Writer, editor, stumbler after Jesus

It’s not called The Facts of the Apostles…

If Christians want to gain any kind of hearing in the public space, I suspect that it will only come through becoming unreasonable. I don’t mean in the mean-spirited kind of “defending of our rights” that produces angry bumper stickers. I mean unreasonable in the sense that people shake their heads and go, “Huh?”

For that to happen, many of us have to change our approach to public faith. We’re going to need to focus more on being behavers than believers.

Many people dismiss our facts of faith because, frankly, what we believe doctrinally really doesn’t amount to much. For all that we may give ideological assent to, we’re little different in how we live than those with other or no faith. The Christianity we espouse is more Rotary Club than Risen King. A nice addition, maybe, but hardly life-changing.

Our true acts of faith might be harder to ignore. Members of the religion-mocking Church of the Flying Spaghetti Monster may claim to be as serious in their devotion as Christians (and adherents of other ways). Yet, I don’t believe there are many who have sold or mortgaged homes to follow their beliefs into action.

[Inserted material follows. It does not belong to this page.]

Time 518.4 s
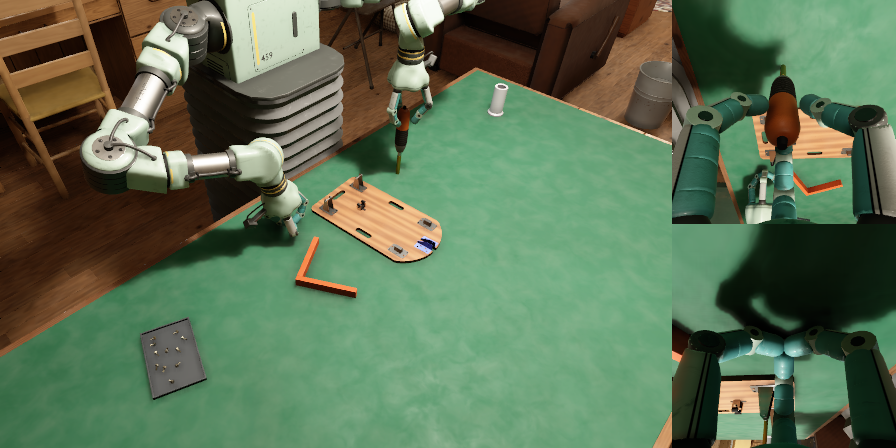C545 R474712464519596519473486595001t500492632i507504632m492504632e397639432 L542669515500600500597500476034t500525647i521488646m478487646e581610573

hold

However, I have met Christians who—following in the footsteps of Jesus—have left their comfortable lives to serve among the poor. Today they are helping provide free medical care, building homes, or running schools and orphanages.

During the ten years I ran a missions organization’s news bureau, no secular outlet cared much about the movement’s statement of faith. But many were keen to hear stories of people putting their faith into question-prompting action, asking, “Why would someone do that?”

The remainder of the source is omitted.